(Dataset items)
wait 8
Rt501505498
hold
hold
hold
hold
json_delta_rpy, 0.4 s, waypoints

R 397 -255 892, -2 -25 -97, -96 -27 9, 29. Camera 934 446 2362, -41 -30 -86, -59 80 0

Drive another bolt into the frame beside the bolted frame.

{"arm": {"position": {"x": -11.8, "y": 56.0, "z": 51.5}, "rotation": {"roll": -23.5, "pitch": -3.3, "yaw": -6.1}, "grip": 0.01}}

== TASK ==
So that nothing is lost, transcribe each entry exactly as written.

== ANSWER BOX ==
wait 8
Rt501505498
hold
hold
hold
hold
json_delta_rpy, 0.4 s, waypoints

R 397 -255 892, -2 -25 -97, -96 -27 9, 29. Camera 934 446 2362, -41 -30 -86, -59 80 0

Drive another bolt into the frame beside the bolted frame.

{"arm": {"position": {"x": -11.8, "y": 56.0, "z": 51.5}, "rotation": {"roll": -23.5, "pitch": -3.3, "yaw": -6.1}, "grip": 0.01}}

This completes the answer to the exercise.